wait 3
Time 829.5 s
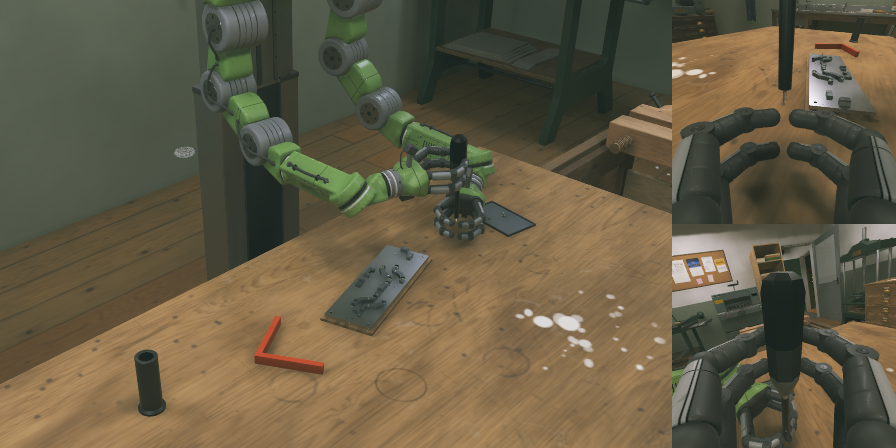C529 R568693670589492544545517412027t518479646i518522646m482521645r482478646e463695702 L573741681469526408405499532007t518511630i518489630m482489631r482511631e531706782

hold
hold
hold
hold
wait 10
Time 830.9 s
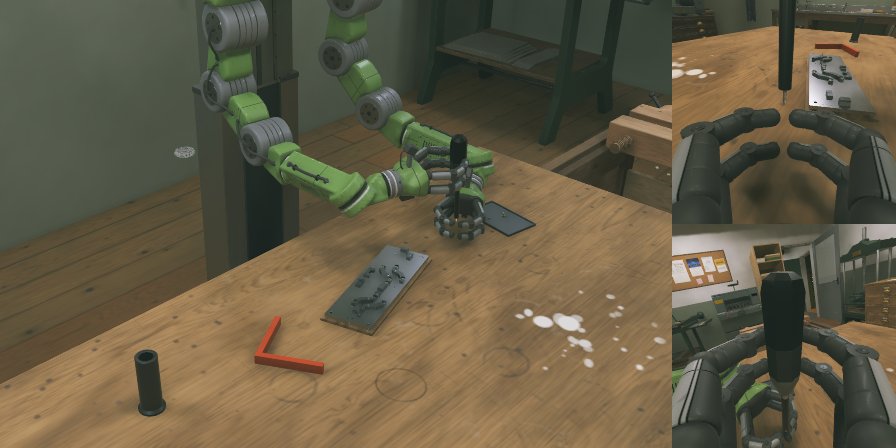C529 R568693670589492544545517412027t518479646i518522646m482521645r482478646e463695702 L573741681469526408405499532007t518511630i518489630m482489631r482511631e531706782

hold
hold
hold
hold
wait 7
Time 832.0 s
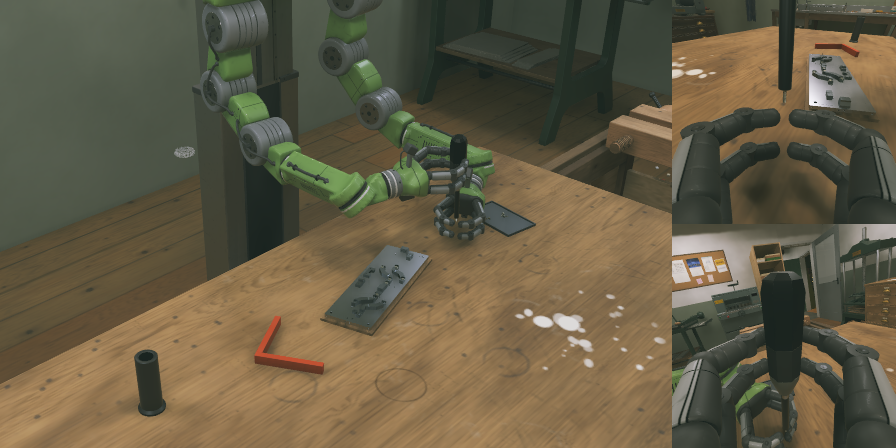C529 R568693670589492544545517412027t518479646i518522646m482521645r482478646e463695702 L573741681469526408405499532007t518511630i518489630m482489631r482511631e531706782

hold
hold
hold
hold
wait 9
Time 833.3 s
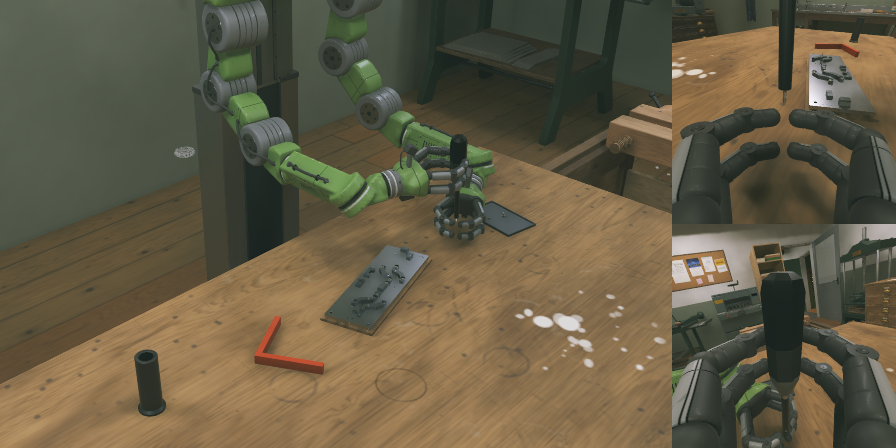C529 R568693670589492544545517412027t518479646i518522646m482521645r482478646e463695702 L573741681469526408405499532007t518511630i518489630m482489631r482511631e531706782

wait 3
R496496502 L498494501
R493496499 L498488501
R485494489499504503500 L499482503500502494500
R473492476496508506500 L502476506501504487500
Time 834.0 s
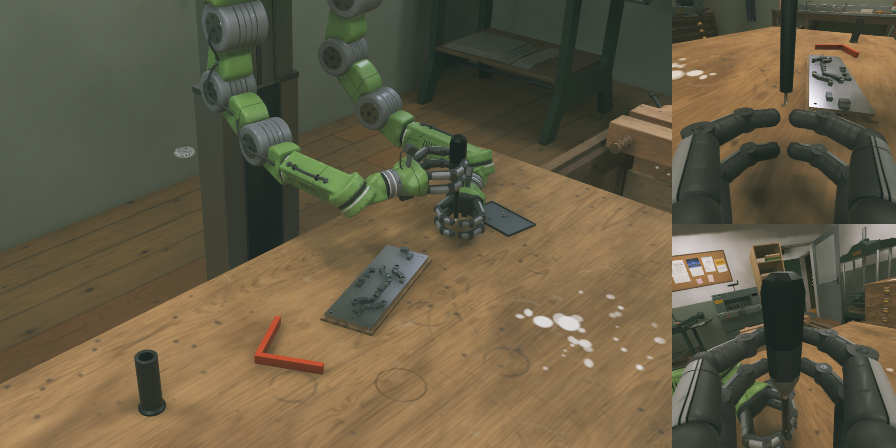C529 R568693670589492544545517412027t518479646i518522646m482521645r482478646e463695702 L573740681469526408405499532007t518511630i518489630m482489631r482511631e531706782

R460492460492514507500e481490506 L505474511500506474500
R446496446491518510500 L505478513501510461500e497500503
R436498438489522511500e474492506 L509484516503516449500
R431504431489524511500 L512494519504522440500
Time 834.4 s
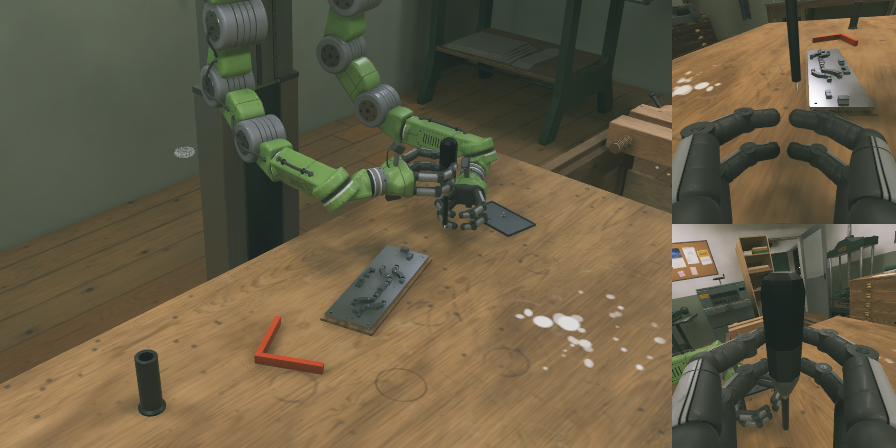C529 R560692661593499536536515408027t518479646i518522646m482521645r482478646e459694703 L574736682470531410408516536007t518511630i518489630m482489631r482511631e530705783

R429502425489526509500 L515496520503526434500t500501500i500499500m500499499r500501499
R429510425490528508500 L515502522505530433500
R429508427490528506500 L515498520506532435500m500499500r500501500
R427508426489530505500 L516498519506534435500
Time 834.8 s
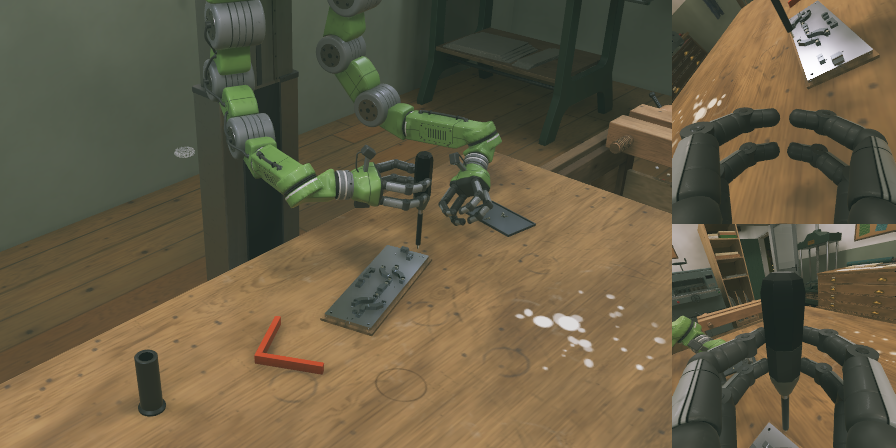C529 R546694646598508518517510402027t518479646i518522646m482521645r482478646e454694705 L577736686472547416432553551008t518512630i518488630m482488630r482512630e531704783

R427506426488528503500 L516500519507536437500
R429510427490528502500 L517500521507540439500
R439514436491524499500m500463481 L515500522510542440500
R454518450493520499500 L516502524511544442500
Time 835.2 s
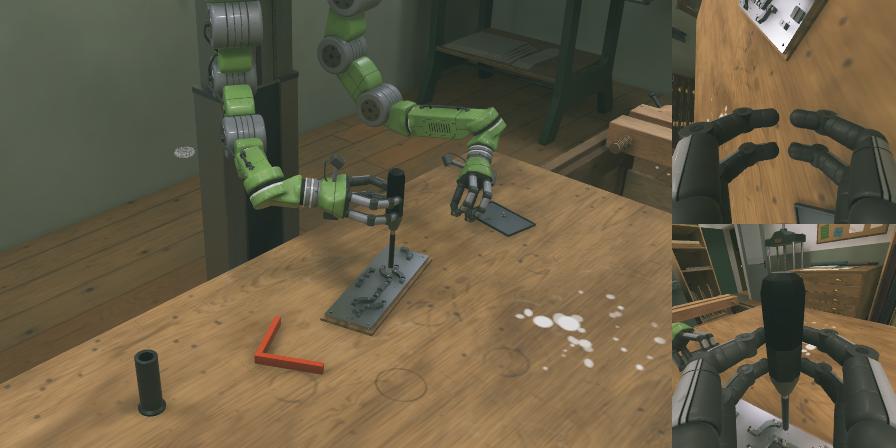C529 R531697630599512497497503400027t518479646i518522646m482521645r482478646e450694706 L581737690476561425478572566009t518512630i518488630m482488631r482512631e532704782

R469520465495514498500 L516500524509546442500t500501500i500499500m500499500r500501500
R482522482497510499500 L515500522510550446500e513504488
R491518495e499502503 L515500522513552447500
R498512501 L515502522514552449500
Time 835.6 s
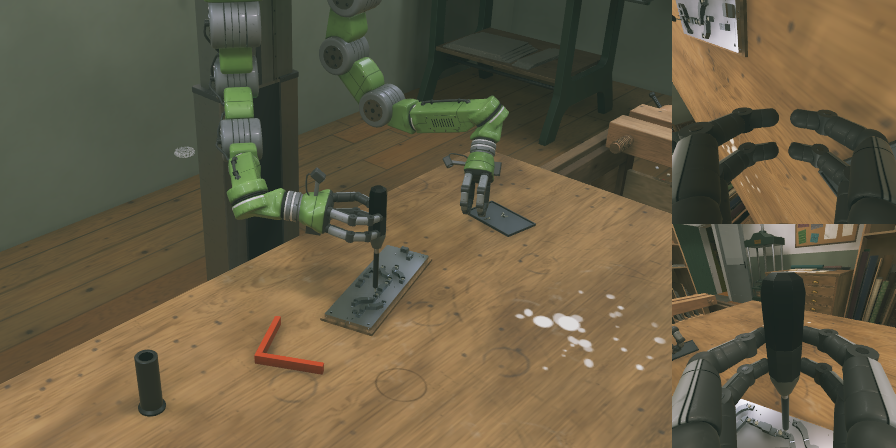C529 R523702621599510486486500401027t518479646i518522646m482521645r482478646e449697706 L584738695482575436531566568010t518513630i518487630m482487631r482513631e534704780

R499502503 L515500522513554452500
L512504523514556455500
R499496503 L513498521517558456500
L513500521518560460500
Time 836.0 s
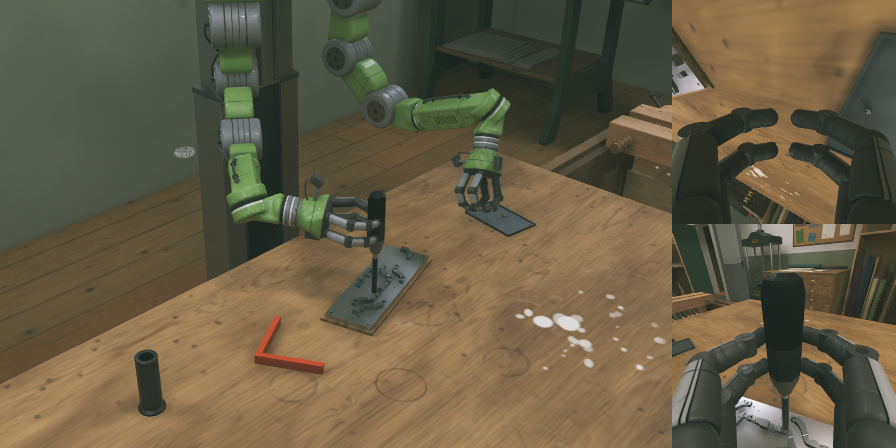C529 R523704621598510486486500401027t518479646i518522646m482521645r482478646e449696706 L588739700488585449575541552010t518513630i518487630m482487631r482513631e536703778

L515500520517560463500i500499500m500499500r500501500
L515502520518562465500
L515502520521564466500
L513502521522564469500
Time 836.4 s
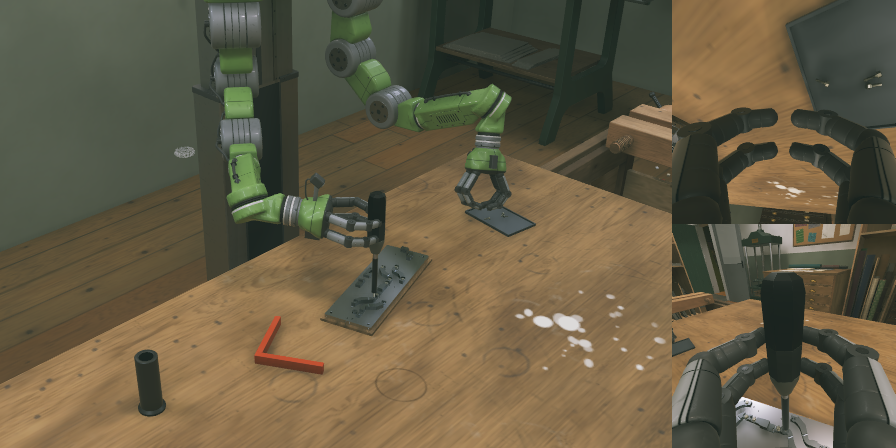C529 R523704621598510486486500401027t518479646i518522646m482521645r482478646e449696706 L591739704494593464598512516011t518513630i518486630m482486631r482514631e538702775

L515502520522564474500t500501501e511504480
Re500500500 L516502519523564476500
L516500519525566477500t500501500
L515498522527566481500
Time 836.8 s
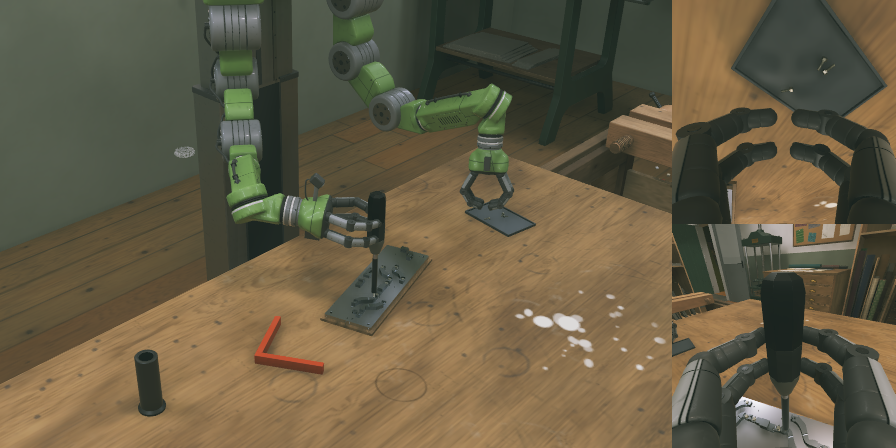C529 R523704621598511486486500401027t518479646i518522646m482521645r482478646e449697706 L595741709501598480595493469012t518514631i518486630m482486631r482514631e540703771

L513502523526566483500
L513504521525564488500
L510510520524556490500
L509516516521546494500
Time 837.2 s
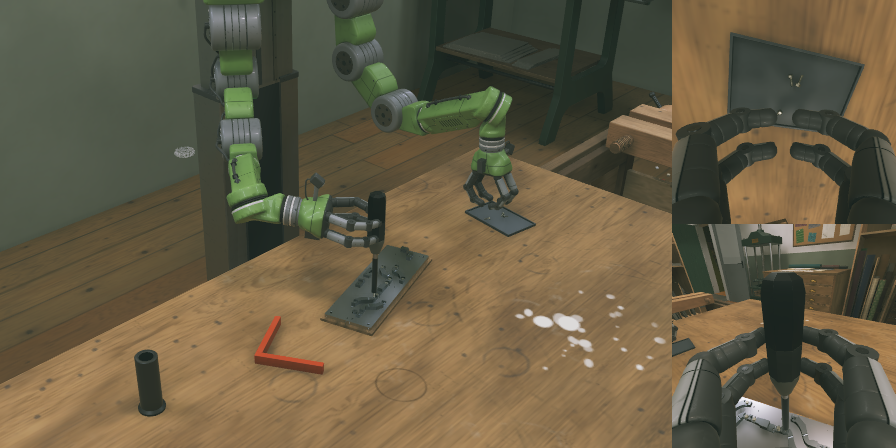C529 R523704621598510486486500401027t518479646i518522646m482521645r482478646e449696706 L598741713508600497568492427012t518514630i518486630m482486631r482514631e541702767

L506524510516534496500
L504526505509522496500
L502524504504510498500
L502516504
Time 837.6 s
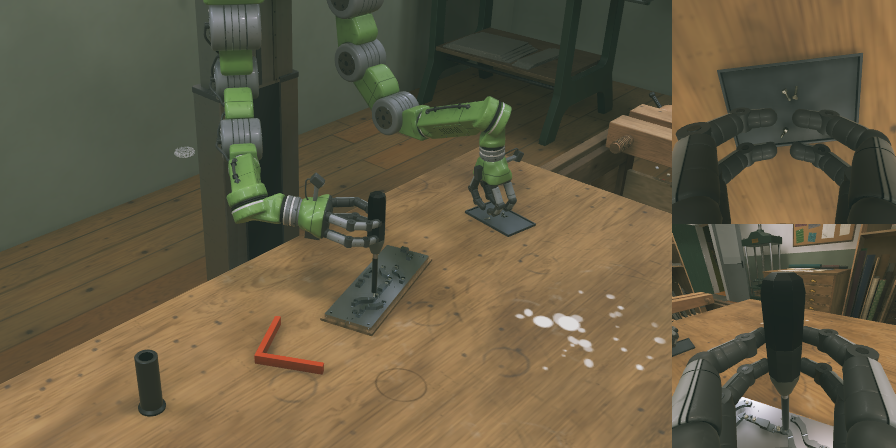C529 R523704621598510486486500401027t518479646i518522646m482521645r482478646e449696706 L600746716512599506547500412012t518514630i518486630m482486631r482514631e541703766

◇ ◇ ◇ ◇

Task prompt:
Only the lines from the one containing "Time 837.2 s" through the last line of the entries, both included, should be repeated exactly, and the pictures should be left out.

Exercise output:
Time 837.2 s
C529 R523704621598510486486500401027t518479646i518522646m482521645r482478646e449696706 L598741713508600497568492427012t518514630i518486630m482486631r482514631e541702767

L506524510516534496500
L504526505509522496500
L502524504504510498500
L502516504
Time 837.6 s
C529 R523704621598510486486500401027t518479646i518522646m482521645r482478646e449696706 L600746716512599506547500412012t518514630i518486630m482486631r482514631e541703766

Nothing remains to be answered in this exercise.